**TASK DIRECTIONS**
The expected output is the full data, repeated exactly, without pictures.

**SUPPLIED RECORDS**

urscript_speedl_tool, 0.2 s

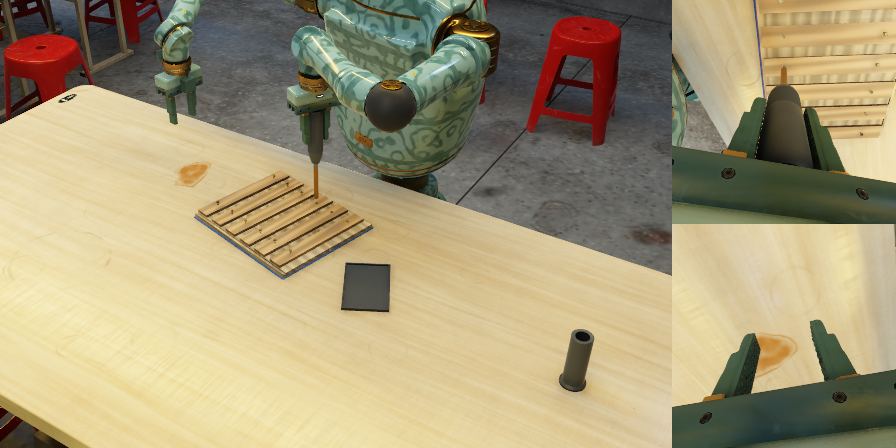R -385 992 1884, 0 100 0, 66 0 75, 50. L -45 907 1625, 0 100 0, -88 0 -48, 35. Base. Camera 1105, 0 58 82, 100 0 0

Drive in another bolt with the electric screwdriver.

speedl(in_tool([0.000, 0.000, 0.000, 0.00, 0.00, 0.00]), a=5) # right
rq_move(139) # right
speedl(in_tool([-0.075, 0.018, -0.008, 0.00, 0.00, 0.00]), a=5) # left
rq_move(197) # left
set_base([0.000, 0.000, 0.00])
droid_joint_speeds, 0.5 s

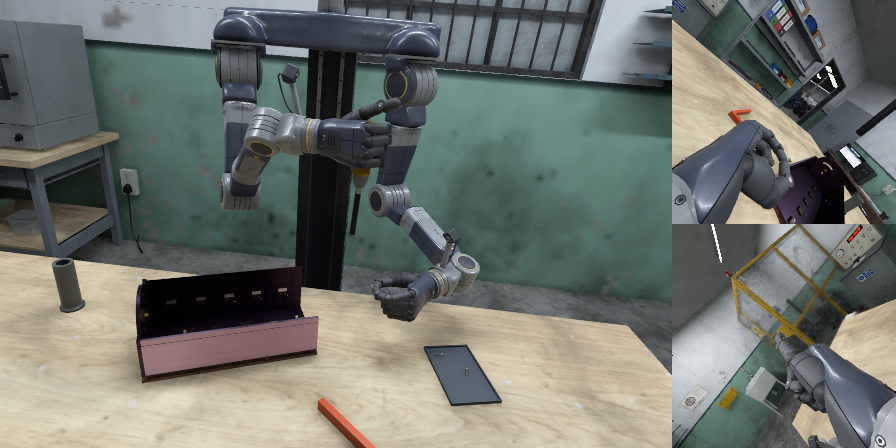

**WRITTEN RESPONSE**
urscript_speedl_tool, 0.2 s

R -385 992 1884, 0 100 0, 66 0 75, 50. L -45 907 1625, 0 100 0, -88 0 -48, 35. Base. Camera 1105, 0 58 82, 100 0 0

Drive in another bolt with the electric screwdriver.

speedl(in_tool([0.000, 0.000, 0.000, 0.00, 0.00, 0.00]), a=5) # right
rq_move(139) # right
speedl(in_tool([-0.075, 0.018, -0.008, 0.00, 0.00, 0.00]), a=5) # left
rq_move(197) # left
set_base([0.000, 0.000, 0.00])
droid_joint_speeds, 0.5 s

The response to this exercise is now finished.